ROCm / triton

Development repository for the Triton language and compiler
MIT License
80 stars 23 forks source link

Autotune matrix_instr_nonkdim #499

Closed htyu closed 5 months ago

htyu commented 5 months ago

Adding matrix_instr_nonkdim to the autotune configs to enable tuning with different mfma shapes.

zhanglx13 commented 5 months ago

@htyu Why do you need to add matrix_instr_nonkdim to the autotuner? Is adding it here like waves_per_eu not enough?

htyu commented 5 months ago

@htyu Why do you need to add matrix_instr_nonkdim to the autotuner?
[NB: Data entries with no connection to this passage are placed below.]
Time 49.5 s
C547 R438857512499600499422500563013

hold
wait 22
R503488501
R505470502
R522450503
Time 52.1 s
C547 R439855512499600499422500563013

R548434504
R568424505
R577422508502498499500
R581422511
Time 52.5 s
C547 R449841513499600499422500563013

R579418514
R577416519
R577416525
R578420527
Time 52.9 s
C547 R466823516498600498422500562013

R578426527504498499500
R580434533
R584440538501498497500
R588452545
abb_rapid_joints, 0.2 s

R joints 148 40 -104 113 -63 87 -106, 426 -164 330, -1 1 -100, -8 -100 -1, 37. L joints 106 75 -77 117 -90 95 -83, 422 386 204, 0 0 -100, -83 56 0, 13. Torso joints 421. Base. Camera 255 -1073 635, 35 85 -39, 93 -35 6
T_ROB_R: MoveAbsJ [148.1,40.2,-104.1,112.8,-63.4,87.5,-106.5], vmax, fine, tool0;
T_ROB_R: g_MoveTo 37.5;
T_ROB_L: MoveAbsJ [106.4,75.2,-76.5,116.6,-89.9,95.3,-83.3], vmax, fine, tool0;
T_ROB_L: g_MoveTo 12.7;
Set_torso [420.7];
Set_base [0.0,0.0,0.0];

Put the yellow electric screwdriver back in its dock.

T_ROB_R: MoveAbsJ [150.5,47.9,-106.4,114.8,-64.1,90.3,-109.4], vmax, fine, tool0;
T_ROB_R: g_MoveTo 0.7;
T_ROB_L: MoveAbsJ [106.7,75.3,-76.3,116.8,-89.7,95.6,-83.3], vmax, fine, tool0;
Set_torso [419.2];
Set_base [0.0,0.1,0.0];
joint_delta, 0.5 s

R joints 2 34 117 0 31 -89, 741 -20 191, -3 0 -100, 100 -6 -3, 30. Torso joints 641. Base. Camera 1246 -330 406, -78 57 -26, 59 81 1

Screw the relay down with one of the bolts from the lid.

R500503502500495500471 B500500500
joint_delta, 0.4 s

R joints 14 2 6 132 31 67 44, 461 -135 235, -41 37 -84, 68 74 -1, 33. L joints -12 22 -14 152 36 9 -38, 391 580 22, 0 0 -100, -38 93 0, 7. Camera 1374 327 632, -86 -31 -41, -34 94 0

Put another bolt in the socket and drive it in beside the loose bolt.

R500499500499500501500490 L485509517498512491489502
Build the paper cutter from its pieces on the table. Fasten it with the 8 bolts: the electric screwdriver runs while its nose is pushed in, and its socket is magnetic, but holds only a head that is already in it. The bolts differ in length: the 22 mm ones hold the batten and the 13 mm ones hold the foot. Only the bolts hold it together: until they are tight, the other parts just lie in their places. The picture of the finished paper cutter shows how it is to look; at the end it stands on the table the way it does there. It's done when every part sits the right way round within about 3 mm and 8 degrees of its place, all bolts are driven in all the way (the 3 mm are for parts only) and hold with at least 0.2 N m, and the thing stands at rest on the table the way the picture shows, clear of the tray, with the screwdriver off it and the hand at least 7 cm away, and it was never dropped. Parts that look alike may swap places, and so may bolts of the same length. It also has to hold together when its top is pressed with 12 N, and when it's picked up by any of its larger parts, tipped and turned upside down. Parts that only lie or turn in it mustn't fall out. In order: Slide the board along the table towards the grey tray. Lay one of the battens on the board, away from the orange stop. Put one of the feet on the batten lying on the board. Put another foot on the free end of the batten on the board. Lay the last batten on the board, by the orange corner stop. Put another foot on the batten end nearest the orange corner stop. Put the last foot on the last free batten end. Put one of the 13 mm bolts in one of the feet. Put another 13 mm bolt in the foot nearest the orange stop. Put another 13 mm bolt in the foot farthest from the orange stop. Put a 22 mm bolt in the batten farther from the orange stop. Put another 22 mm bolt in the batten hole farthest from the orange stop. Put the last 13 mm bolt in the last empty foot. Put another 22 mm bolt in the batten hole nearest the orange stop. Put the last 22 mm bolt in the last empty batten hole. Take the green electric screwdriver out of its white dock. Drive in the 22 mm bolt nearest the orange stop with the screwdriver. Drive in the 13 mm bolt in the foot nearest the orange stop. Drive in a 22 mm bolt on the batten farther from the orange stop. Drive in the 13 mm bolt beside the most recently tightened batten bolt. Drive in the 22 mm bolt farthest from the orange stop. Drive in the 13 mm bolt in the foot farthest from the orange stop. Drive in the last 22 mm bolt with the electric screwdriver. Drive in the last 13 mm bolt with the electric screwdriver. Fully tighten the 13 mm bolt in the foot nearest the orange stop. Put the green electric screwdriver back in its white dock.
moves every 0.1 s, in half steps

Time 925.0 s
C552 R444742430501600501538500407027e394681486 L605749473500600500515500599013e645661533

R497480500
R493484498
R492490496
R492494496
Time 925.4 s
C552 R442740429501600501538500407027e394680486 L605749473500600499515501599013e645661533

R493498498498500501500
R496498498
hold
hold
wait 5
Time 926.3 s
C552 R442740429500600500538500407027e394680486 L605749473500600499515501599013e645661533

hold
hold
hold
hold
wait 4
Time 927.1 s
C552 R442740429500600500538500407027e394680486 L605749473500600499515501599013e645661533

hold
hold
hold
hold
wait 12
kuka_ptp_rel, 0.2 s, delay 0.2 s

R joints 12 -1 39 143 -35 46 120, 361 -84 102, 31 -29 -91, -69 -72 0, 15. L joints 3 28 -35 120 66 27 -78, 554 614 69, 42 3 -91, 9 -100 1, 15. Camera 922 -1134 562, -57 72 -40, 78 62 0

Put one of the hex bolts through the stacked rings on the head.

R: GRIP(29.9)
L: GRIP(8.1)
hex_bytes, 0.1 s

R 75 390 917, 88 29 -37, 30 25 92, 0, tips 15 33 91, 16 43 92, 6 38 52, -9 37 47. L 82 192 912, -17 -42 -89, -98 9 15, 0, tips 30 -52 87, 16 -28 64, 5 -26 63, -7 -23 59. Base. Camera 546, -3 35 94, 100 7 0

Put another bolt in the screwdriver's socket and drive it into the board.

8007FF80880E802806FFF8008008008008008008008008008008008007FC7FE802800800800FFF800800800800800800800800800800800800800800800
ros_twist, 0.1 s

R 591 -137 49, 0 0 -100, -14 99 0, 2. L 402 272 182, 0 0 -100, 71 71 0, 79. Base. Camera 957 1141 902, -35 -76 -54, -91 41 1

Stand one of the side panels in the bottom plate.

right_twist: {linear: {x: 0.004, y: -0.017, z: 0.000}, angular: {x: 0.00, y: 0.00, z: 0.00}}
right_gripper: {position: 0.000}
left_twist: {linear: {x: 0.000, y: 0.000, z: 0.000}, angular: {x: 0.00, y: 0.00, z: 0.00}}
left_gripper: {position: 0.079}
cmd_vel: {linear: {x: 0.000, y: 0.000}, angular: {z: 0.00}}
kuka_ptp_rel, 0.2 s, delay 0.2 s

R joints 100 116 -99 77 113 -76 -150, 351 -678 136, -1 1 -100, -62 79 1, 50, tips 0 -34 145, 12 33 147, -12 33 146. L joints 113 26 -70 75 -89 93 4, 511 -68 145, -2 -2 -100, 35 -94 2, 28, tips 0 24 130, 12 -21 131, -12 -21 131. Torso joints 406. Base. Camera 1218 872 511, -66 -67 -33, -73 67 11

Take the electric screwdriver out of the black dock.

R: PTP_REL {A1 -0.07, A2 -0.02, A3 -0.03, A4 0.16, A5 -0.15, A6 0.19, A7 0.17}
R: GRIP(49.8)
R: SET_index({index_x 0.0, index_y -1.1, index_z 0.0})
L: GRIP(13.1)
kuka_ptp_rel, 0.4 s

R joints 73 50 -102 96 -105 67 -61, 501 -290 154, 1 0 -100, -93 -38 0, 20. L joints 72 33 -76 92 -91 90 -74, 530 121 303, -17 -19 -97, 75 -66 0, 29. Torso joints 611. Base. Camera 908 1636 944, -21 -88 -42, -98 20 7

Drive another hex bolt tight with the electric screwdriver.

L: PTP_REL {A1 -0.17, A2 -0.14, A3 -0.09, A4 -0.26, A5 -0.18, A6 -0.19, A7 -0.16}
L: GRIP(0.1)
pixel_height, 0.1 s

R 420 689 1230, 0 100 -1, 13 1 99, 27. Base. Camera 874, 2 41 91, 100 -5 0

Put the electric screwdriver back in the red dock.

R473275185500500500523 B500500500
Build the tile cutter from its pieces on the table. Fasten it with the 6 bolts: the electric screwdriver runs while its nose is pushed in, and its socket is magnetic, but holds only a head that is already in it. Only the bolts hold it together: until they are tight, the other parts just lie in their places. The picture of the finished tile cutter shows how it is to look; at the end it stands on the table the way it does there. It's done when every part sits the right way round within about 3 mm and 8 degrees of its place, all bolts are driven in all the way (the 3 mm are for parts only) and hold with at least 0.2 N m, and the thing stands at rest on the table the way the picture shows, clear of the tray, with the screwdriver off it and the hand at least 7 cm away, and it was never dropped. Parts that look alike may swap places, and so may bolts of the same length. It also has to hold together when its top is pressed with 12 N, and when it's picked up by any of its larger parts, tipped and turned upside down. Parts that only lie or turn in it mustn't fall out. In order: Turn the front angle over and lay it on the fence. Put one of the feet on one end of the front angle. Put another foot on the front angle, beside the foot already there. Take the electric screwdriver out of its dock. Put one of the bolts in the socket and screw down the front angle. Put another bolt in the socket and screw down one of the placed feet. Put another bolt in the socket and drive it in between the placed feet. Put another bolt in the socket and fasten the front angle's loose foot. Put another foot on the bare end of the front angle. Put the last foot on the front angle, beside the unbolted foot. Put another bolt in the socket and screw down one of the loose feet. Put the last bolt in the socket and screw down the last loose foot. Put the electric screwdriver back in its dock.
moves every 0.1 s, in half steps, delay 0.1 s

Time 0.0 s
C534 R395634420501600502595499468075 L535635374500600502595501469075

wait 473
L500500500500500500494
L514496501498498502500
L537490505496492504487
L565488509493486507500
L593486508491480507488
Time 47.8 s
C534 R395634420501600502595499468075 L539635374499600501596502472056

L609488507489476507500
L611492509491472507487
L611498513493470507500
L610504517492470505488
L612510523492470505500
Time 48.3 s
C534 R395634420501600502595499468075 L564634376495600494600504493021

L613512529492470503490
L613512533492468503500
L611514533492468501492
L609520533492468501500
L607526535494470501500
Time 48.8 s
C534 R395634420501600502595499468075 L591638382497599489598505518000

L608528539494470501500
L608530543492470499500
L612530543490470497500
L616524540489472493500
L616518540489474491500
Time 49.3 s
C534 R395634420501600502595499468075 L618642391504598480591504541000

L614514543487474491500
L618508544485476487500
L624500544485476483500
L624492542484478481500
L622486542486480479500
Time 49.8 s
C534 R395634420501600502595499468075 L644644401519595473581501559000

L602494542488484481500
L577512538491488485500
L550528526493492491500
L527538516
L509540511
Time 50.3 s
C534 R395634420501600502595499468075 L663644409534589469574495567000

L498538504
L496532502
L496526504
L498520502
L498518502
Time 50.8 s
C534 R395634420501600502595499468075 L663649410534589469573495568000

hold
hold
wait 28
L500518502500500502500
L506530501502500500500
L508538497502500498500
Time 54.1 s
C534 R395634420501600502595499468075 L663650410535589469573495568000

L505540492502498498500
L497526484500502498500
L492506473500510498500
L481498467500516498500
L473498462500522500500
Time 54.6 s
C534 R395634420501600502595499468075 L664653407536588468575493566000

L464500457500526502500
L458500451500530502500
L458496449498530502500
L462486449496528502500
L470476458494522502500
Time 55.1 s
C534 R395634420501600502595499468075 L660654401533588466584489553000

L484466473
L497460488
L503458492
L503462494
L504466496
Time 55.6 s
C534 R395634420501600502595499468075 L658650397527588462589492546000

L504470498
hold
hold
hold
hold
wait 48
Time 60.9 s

Is adding it here like waves_per_eu not enough?

Oh, I didn't know about waves_per_eu. What does it do? We basically want to use the 16x16 mfma instruction instead of the default 32x32 one. Can it be achieved by tuning waves_per_eu?

zhanglx13 commented 5 months ago

@htyu waves_per_eu has nothing to do with matrix_instr_nonkdim. I referred to it because you can use matrix_instr_nonkdim (add it to kernel arg and tuning) in the same way as waves_per_eu. So there is no need to add it to the autotuner.

htyu commented 5 months ago

@htyu waves_per_eu has nothing to do with matrix_instr_nonkdim. I referred to it because you can use matrix_instr_nonkdim (add it to kernel arg and tuning) in the same way as waves_per_eu. So there is no need to add it to the autotuner.

I see. That also works. Thanks!